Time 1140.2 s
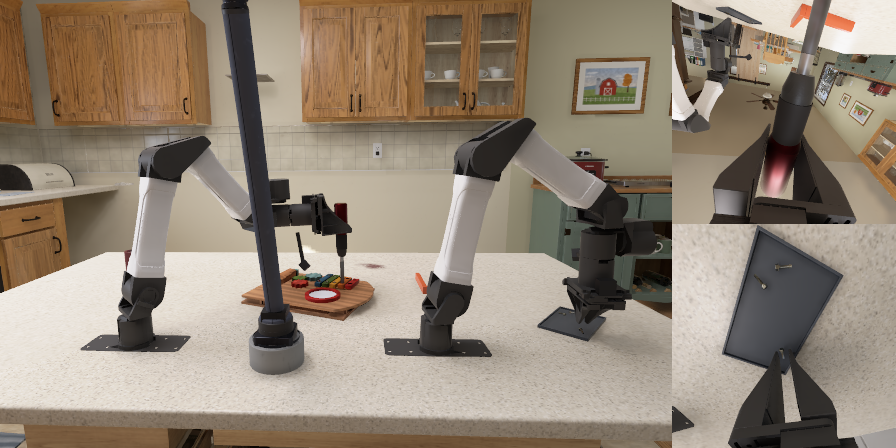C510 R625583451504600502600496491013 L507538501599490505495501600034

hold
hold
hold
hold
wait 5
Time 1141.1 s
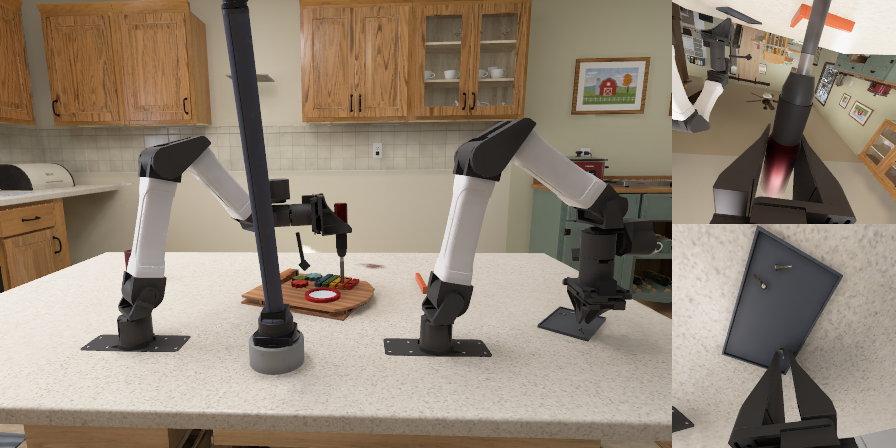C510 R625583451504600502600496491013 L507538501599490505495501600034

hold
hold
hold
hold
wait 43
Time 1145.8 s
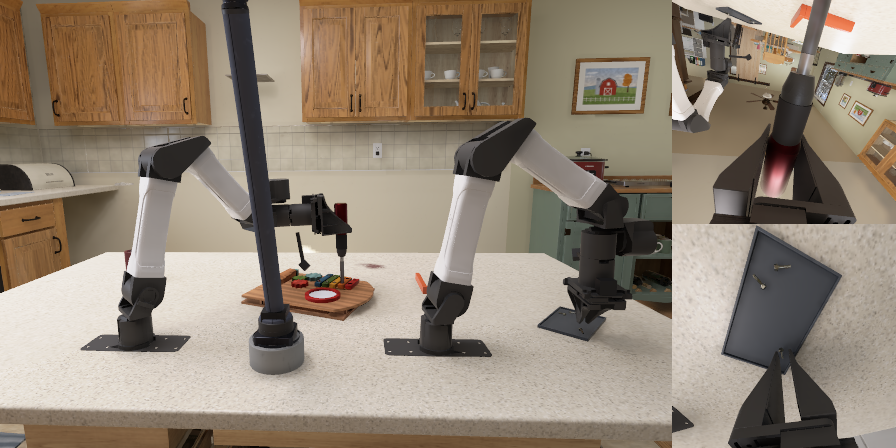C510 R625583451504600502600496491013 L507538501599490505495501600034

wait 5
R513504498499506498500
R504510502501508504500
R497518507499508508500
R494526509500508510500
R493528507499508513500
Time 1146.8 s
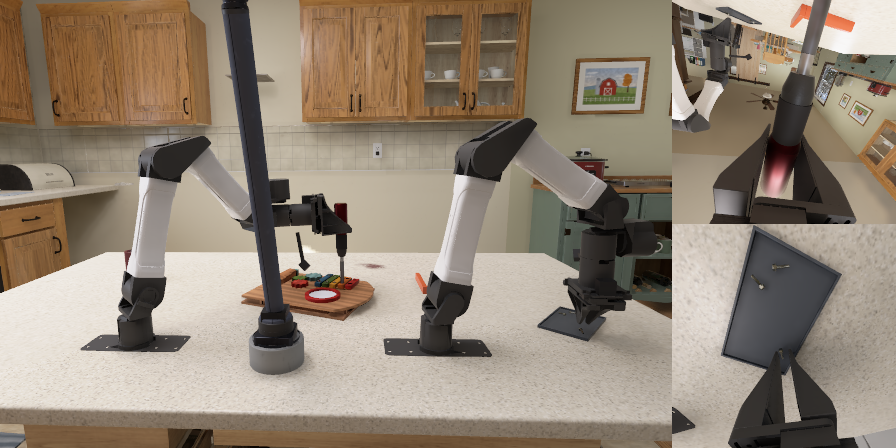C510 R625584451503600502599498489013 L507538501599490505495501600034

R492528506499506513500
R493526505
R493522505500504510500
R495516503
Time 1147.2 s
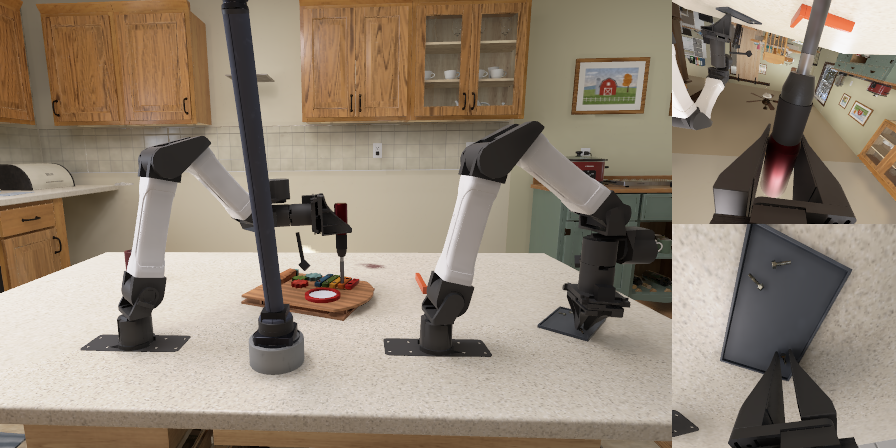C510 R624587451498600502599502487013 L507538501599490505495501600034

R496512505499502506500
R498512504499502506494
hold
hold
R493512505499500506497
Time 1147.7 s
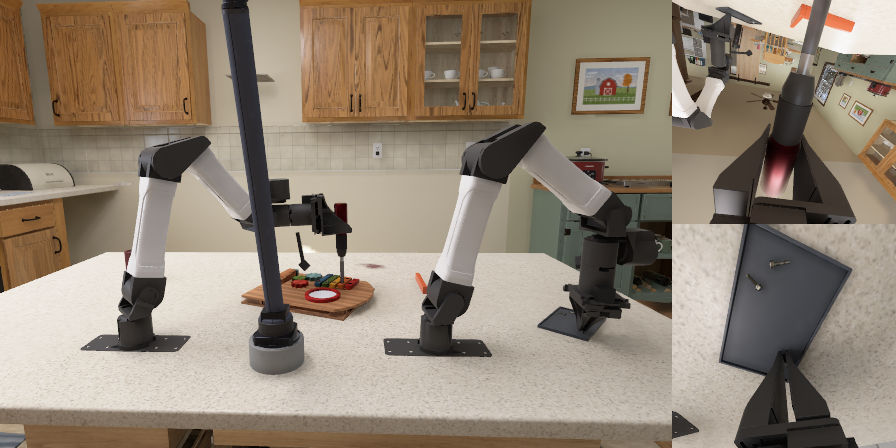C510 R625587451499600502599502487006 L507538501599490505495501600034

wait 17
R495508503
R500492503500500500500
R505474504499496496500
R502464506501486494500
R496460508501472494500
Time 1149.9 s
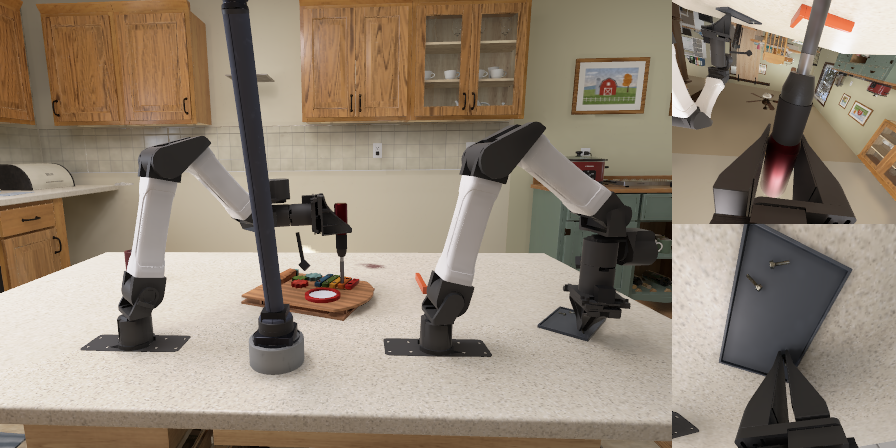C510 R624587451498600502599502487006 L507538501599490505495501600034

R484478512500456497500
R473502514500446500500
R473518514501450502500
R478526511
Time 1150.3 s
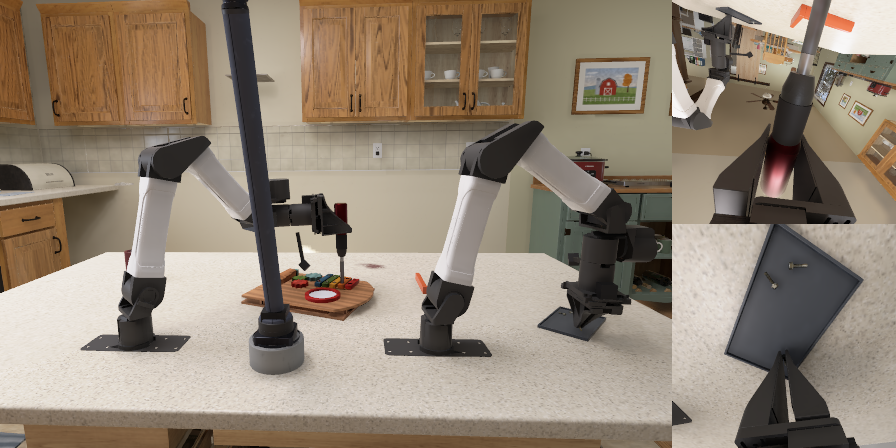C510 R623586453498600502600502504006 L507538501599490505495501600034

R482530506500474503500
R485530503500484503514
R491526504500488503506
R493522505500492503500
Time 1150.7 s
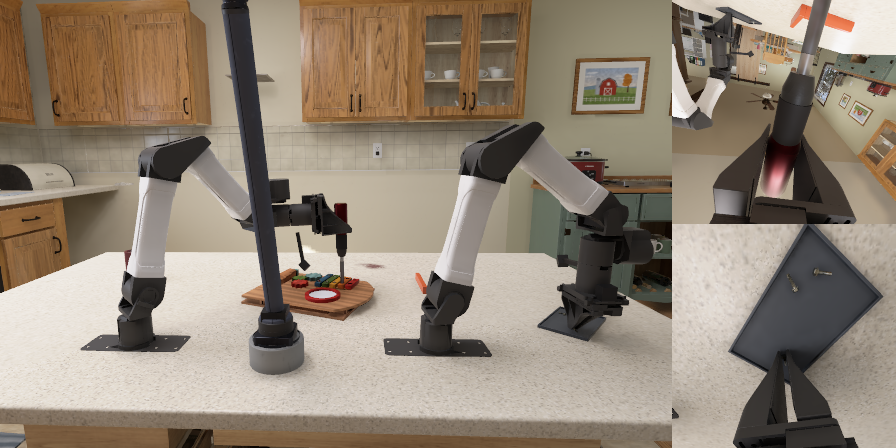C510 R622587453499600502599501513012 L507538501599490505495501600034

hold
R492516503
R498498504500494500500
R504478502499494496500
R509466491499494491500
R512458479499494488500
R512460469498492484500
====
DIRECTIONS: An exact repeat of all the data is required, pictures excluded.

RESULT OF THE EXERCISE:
Time 1140.2 s
C510 R625583451504600502600496491013 L507538501599490505495501600034

hold
hold
hold
hold
wait 5
Time 1141.1 s
C510 R625583451504600502600496491013 L507538501599490505495501600034

hold
hold
hold
hold
wait 43
Time 1145.8 s
C510 R625583451504600502600496491013 L507538501599490505495501600034

wait 5
R513504498499506498500
R504510502501508504500
R497518507499508508500
R494526509500508510500
R493528507499508513500
Time 1146.8 s
C510 R625584451503600502599498489013 L507538501599490505495501600034

R492528506499506513500
R493526505
R493522505500504510500
R495516503
Time 1147.2 s
C510 R624587451498600502599502487013 L507538501599490505495501600034

R496512505499502506500
R498512504499502506494
hold
hold
R493512505499500506497
Time 1147.7 s
C510 R625587451499600502599502487006 L507538501599490505495501600034

wait 17
R495508503
R500492503500500500500
R505474504499496496500
R502464506501486494500
R496460508501472494500
Time 1149.9 s
C510 R624587451498600502599502487006 L507538501599490505495501600034

R484478512500456497500
R473502514500446500500
R473518514501450502500
R478526511
Time 1150.3 s
C510 R623586453498600502600502504006 L507538501599490505495501600034

R482530506500474503500
R485530503500484503514
R491526504500488503506
R493522505500492503500
Time 1150.7 s
C510 R622587453499600502599501513012 L507538501599490505495501600034

hold
R492516503
R498498504500494500500
R504478502499494496500
R509466491499494491500
R512458479499494488500
R512460469498492484500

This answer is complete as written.